Monday, January 10, 2011

Come the Revolution

The Americans are ready with the "second amendment remedy" come the revolution...

Here's a Reuters report showing that Americans take the burdens of citizenship seriously:
The United States has 90 guns for every 100 citizens, making it the most heavily armed society in the world, a report released on Tuesday said.

U.S. citizens own 270 million of the world's 875 million known firearms, according to the Small Arms Survey 2007 by the Geneva-based Graduate Institute of International Studies.

About 4.5 million of the 8 million new guns manufactured worldwide each year are purchased in the United States, it said.

"There is roughly one firearm for every seven people worldwide. Without the United States, though, this drops to about one firearm per 10 people," it said.
Meanwhile Canadians don't take the responsibilities of citizenship seriously. Instead, they are like those "quiche eating" Frenchmen, more in love with love than with a real man's toy: a gun...
France, Canada, Sweden, Austria and Germany were next, each with about 30 guns per 100 people, while many poorer countries often associated with violence ranked much lower.
Sadly, Canadians aren't carrying their weight when it comes to using firearms to whack their fellow citizens. Here's some statistics from the RCMP:
Between 1989 and 1996, the average annual rate of firearm deaths in all of Canada is 4.5 per 100,000. The Northwest Territories (18.5 per 100,000) reported the highest rate while the Yukon (11.8 per 100,000) and New Brunswick (7.2 per 100,000) reported the second and third highest rate of firearm deaths overall, respectively.
From Wikipedia, we get the stirring statistics that show Americans are true red-blooded "real men" who know how to use their guns:
In metropolitan areas, the homicide rate in 2005 was 6.1 per 100,000 compared with 3.5 in non-metropolitan counties. In U.S. cities with populations greater than 250,000, the mean homicide rate was 12.1 per 100,000. Rates of gun-related homicides are greatest in southern and western states.
But...

The above is comparing apples to oranges. The Canadian statistics are for all firearms deaths which include hunting accidents, suicides, and crimes. The US statistics was only for crimes.

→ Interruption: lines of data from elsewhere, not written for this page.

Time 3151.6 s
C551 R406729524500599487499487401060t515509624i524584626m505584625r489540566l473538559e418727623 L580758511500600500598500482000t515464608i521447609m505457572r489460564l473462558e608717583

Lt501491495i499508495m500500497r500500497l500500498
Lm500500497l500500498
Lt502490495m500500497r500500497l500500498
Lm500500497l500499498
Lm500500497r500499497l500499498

Here's a site with a better statistical comparison:
The United States leads the world's richest nations in gun deaths -- murders, suicides, and accidental deaths due to guns - according to a study published April 17, 1998 by the Centers for Disease Control and Prevention (CDC) in the International Journal of Epidemiology.

The U.S. was first at 14.24 gun deaths per 100,000 people. Two other countries in the Americas came next. Brazil was second with 12.95, followed by Mexico with 12.69.

Japan had the lowest rate, at 0.05 gun deaths per 100,000 (1 per 2 million people). The police in Japan actively raid homes of those suspected of having weapons.
And the statistic for Canada?
Canada 4.31
Now... aren't you glad that the NRA's slogan is right? You know, the one that says "guns don't kill, people kill". I guess that just proves that in Japan, if you feel homocidal and a gun isn't at hand, you have to grab somebody, tuck them under your arm like an assault weapon, and charge at your target screaming for your "weapon" to bite the "target" to death. Maybe wielding a person as a weapon instead of a gun isn't as elegant as holding an AK-47 assault rifle. It is clumsy. So the Japanese only achieve a measly 0.05 gun deaths per 100,000.

But I'm betting that if you include Japanese wielding a person under their arm as a 'weapon' then the Japanese achieve a respectable 6.4 deaths per 100,000. Right? This has to be true because we know that "guns don't kill, people kill" and with a person tucked under your arm you are as "armed and dangerous" as they come. Ah... those clever Japanese. Such an inscrutable and ancient civilization. The Japanese know that a true weapon need not be a gun or a sword. It can be a 10 year old properly wielded in a tough situation. OK, I admit to a twisted sense of humour.